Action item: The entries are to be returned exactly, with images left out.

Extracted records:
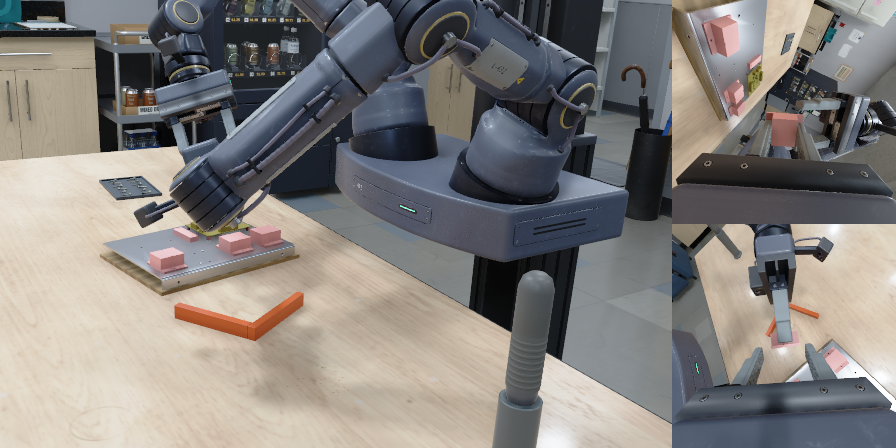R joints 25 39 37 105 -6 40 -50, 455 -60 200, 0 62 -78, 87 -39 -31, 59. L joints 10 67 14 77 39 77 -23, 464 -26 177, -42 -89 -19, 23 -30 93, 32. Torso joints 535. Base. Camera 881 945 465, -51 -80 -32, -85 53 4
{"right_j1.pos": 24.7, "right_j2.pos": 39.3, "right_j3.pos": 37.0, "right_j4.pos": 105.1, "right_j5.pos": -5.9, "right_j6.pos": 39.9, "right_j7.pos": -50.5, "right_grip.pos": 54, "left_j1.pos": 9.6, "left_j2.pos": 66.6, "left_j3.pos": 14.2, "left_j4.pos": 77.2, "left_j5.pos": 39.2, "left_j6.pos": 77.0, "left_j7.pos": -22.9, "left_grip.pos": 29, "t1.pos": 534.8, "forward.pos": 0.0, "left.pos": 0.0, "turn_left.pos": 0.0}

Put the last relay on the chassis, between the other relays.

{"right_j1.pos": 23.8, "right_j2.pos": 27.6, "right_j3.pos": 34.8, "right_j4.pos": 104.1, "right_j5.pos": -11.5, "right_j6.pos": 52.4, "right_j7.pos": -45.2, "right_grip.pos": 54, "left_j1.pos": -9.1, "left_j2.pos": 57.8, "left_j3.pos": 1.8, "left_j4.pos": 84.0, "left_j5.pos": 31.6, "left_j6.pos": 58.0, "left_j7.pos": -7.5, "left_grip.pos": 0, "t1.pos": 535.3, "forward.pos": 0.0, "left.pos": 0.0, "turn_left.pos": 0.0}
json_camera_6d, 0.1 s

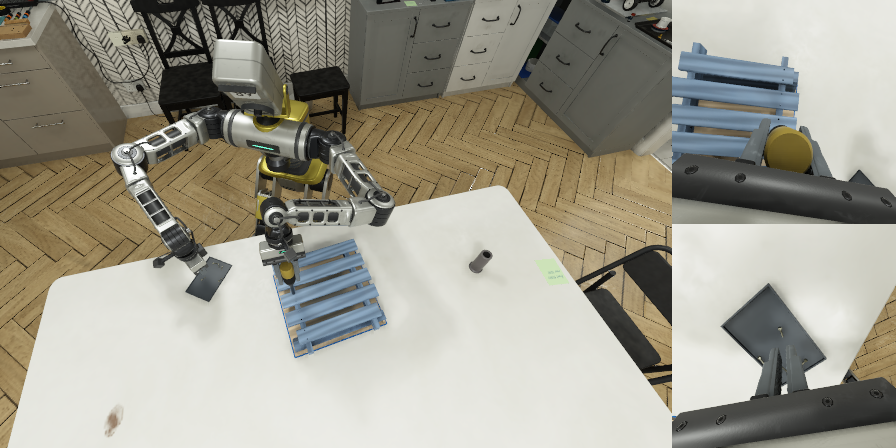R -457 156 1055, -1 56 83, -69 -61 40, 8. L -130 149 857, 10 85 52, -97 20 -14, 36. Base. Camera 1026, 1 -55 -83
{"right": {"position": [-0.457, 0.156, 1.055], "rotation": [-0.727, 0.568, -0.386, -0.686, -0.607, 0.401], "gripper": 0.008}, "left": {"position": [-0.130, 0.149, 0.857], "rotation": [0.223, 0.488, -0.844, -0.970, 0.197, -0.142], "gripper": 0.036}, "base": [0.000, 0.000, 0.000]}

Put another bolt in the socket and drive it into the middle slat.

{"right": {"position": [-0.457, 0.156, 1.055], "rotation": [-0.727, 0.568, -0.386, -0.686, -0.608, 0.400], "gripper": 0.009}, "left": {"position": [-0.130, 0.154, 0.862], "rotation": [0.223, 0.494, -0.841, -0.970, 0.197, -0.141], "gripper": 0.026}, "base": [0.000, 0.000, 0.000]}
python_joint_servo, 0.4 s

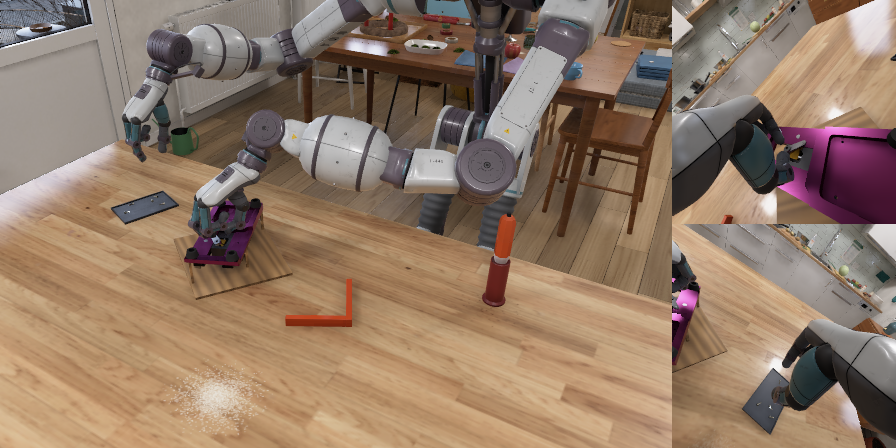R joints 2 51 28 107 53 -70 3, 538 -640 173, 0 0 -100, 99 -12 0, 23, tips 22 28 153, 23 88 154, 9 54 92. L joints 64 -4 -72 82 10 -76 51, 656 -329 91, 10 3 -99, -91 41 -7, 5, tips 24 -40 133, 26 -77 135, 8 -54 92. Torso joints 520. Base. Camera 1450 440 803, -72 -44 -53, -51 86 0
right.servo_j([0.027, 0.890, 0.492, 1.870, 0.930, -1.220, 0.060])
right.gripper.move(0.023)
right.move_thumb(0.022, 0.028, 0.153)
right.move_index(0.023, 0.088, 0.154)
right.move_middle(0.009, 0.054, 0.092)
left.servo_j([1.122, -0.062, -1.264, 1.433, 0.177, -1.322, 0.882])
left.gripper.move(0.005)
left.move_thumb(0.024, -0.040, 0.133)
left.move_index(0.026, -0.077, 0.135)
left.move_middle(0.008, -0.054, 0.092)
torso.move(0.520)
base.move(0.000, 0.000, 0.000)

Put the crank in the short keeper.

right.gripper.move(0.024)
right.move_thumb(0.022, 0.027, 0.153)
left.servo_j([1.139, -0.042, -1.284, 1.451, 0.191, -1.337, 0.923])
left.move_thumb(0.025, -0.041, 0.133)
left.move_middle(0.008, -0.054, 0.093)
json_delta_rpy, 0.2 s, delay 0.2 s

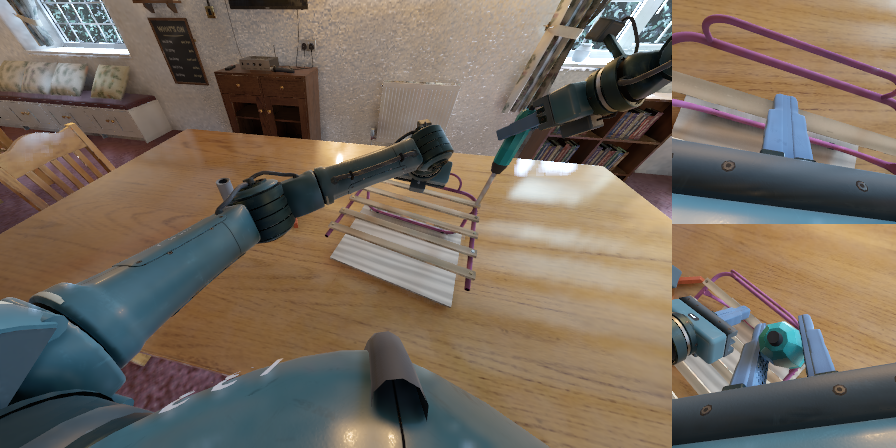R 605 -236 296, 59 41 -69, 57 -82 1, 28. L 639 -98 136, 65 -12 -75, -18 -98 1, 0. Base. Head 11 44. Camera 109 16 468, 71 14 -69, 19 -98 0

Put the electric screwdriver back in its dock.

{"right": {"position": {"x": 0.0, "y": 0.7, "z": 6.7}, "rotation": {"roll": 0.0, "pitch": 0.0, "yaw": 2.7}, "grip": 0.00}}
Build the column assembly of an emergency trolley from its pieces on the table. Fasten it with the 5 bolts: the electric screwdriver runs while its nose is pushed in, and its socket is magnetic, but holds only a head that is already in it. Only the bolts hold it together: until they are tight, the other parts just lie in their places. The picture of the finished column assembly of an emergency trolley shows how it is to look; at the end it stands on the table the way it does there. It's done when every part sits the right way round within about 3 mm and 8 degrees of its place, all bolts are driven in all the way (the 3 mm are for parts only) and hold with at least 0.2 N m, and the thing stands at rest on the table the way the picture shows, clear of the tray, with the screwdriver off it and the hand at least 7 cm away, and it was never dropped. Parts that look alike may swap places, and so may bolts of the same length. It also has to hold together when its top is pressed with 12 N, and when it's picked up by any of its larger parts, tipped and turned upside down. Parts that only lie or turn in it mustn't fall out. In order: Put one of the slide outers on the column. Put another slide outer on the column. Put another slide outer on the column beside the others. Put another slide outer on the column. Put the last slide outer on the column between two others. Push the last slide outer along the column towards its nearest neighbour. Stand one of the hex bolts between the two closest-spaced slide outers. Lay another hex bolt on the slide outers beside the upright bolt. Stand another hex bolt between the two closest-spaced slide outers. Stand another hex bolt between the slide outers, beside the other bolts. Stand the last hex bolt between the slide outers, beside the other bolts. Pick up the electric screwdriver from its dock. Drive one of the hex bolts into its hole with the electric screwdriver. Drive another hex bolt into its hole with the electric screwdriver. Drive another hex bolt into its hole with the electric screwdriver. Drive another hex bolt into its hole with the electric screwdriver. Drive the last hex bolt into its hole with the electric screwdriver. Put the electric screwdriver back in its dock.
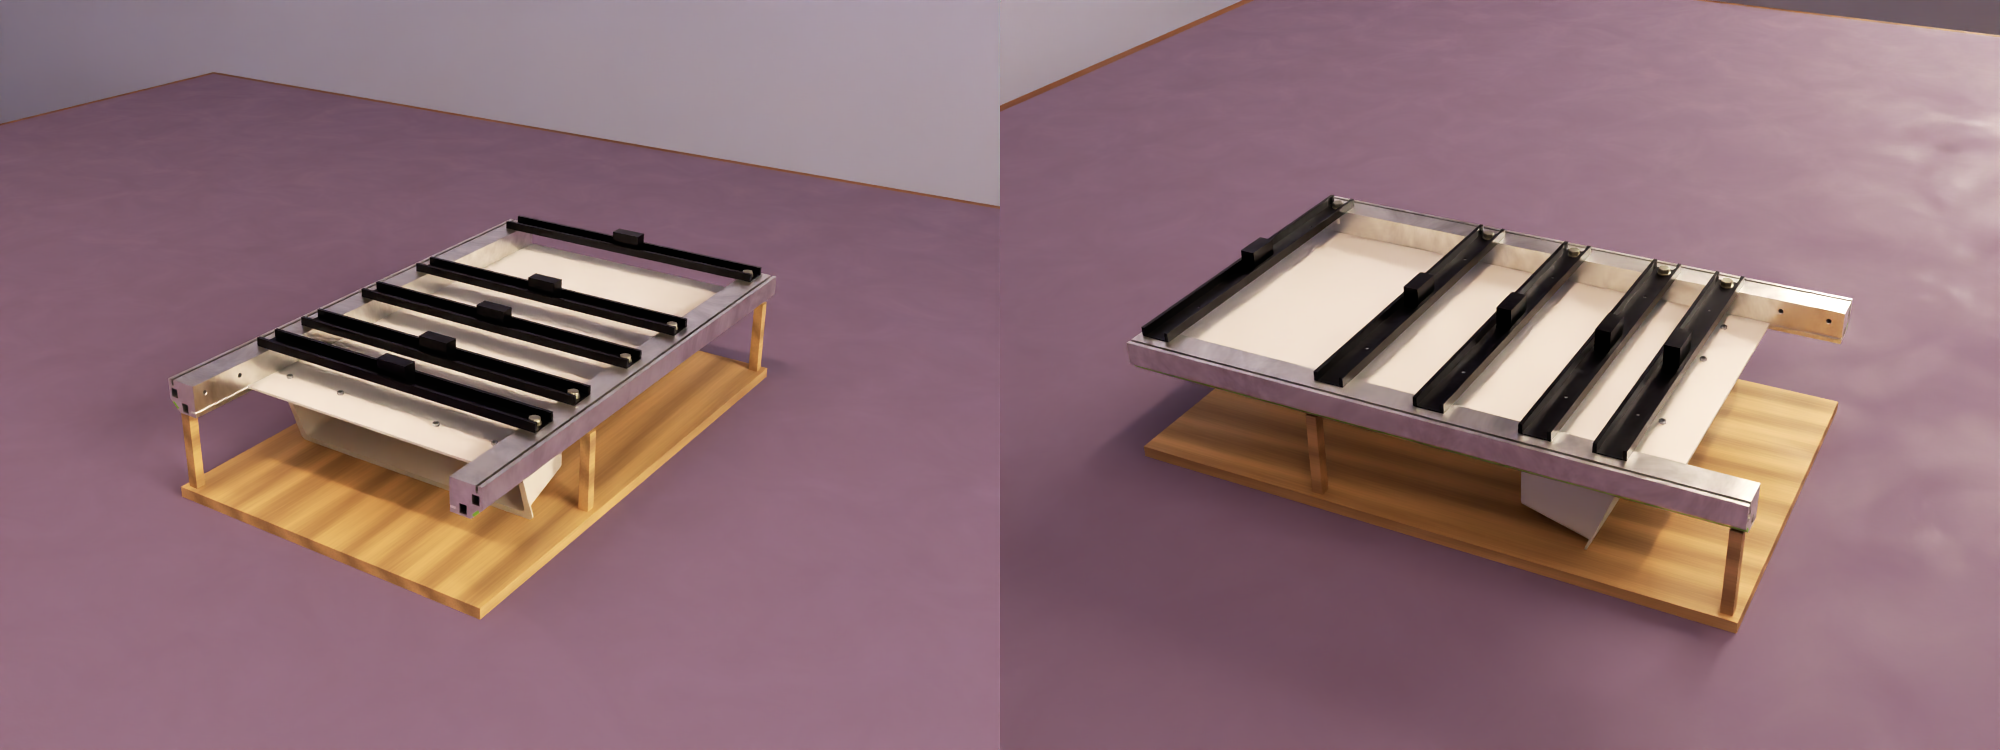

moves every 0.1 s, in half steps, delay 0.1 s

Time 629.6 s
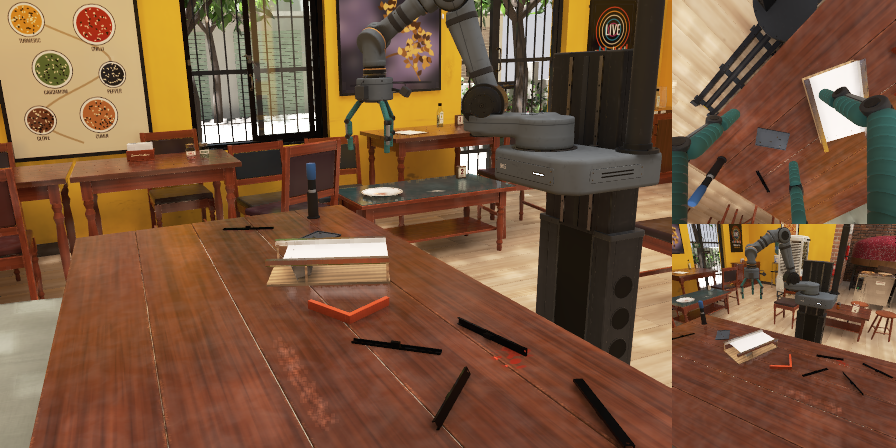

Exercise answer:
R joints 25 39 37 105 -6 40 -50, 455 -60 200, 0 62 -78, 87 -39 -31, 59. L joints 10 67 14 77 39 77 -23, 464 -26 177, -42 -89 -19, 23 -30 93, 32. Torso joints 535. Base. Camera 881 945 465, -51 -80 -32, -85 53 4
{"right_j1.pos": 24.7, "right_j2.pos": 39.3, "right_j3.pos": 37.0, "right_j4.pos": 105.1, "right_j5.pos": -5.9, "right_j6.pos": 39.9, "right_j7.pos": -50.5, "right_grip.pos": 54, "left_j1.pos": 9.6, "left_j2.pos": 66.6, "left_j3.pos": 14.2, "left_j4.pos": 77.2, "left_j5.pos": 39.2, "left_j6.pos": 77.0, "left_j7.pos": -22.9, "left_grip.pos": 29, "t1.pos": 534.8, "forward.pos": 0.0, "left.pos": 0.0, "turn_left.pos": 0.0}

Put the last relay on the chassis, between the other relays.

{"right_j1.pos": 23.8, "right_j2.pos": 27.6, "right_j3.pos": 34.8, "right_j4.pos": 104.1, "right_j5.pos": -11.5, "right_j6.pos": 52.4, "right_j7.pos": -45.2, "right_grip.pos": 54, "left_j1.pos": -9.1, "left_j2.pos": 57.8, "left_j3.pos": 1.8, "left_j4.pos": 84.0, "left_j5.pos": 31.6, "left_j6.pos": 58.0, "left_j7.pos": -7.5, "left_grip.pos": 0, "t1.pos": 535.3, "forward.pos": 0.0, "left.pos": 0.0, "turn_left.pos": 0.0}
json_camera_6d, 0.1 s

R -457 156 1055, -1 56 83, -69 -61 40, 8. L -130 149 857, 10 85 52, -97 20 -14, 36. Base. Camera 1026, 1 -55 -83
{"right": {"position": [-0.457, 0.156, 1.055], "rotation": [-0.727, 0.568, -0.386, -0.686, -0.607, 0.401], "gripper": 0.008}, "left": {"position": [-0.130, 0.149, 0.857], "rotation": [0.223, 0.488, -0.844, -0.970, 0.197, -0.142], "gripper": 0.036}, "base": [0.000, 0.000, 0.000]}

Put another bolt in the socket and drive it into the middle slat.

{"right": {"position": [-0.457, 0.156, 1.055], "rotation": [-0.727, 0.568, -0.386, -0.686, -0.608, 0.400], "gripper": 0.009}, "left": {"position": [-0.130, 0.154, 0.862], "rotation": [0.223, 0.494, -0.841, -0.970, 0.197, -0.141], "gripper": 0.026}, "base": [0.000, 0.000, 0.000]}
python_joint_servo, 0.4 s

R joints 2 51 28 107 53 -70 3, 538 -640 173, 0 0 -100, 99 -12 0, 23, tips 22 28 153, 23 88 154, 9 54 92. L joints 64 -4 -72 82 10 -76 51, 656 -329 91, 10 3 -99, -91 41 -7, 5, tips 24 -40 133, 26 -77 135, 8 -54 92. Torso joints 520. Base. Camera 1450 440 803, -72 -44 -53, -51 86 0
right.servo_j([0.027, 0.890, 0.492, 1.870, 0.930, -1.220, 0.060])
right.gripper.move(0.023)
right.move_thumb(0.022, 0.028, 0.153)
right.move_index(0.023, 0.088, 0.154)
right.move_middle(0.009, 0.054, 0.092)
left.servo_j([1.122, -0.062, -1.264, 1.433, 0.177, -1.322, 0.882])
left.gripper.move(0.005)
left.move_thumb(0.024, -0.040, 0.133)
left.move_index(0.026, -0.077, 0.135)
left.move_middle(0.008, -0.054, 0.092)
torso.move(0.520)
base.move(0.000, 0.000, 0.000)

Put the crank in the short keeper.

right.gripper.move(0.024)
right.move_thumb(0.022, 0.027, 0.153)
left.servo_j([1.139, -0.042, -1.284, 1.451, 0.191, -1.337, 0.923])
left.move_thumb(0.025, -0.041, 0.133)
left.move_middle(0.008, -0.054, 0.093)
json_delta_rpy, 0.2 s, delay 0.2 s

R 605 -236 296, 59 41 -69, 57 -82 1, 28. L 639 -98 136, 65 -12 -75, -18 -98 1, 0. Base. Head 11 44. Camera 109 16 468, 71 14 -69, 19 -98 0

Put the electric screwdriver back in its dock.

{"right": {"position": {"x": 0.0, "y": 0.7, "z": 6.7}, "rotation": {"roll": 0.0, "pitch": 0.0, "yaw": 2.7}, "grip": 0.00}}
Build the column assembly of an emergency trolley from its pieces on the table. Fasten it with the 5 bolts: the electric screwdriver runs while its nose is pushed in, and its socket is magnetic, but holds only a head that is already in it. Only the bolts hold it together: until they are tight, the other parts just lie in their places. The picture of the finished column assembly of an emergency trolley shows how it is to look; at the end it stands on the table the way it does there. It's done when every part sits the right way round within about 3 mm and 8 degrees of its place, all bolts are driven in all the way (the 3 mm are for parts only) and hold with at least 0.2 N m, and the thing stands at rest on the table the way the picture shows, clear of the tray, with the screwdriver off it and the hand at least 7 cm away, and it was never dropped. Parts that look alike may swap places, and so may bolts of the same length. It also has to hold together when its top is pressed with 12 N, and when it's picked up by any of its larger parts, tipped and turned upside down. Parts that only lie or turn in it mustn't fall out. In order: Put one of the slide outers on the column. Put another slide outer on the column. Put another slide outer on the column beside the others. Put another slide outer on the column. Put the last slide outer on the column between two others. Push the last slide outer along the column towards its nearest neighbour. Stand one of the hex bolts between the two closest-spaced slide outers. Lay another hex bolt on the slide outers beside the upright bolt. Stand another hex bolt between the two closest-spaced slide outers. Stand another hex bolt between the slide outers, beside the other bolts. Stand the last hex bolt between the slide outers, beside the other bolts. Pick up the electric screwdriver from its dock. Drive one of the hex bolts into its hole with the electric screwdriver. Drive another hex bolt into its hole with the electric screwdriver. Drive another hex bolt into its hole with the electric screwdriver. Drive another hex bolt into its hole with the electric screwdriver. Drive the last hex bolt into its hole with the electric screwdriver. Put the electric screwdriver back in its dock.

moves every 0.1 s, in half steps, delay 0.1 s

Time 629.6 s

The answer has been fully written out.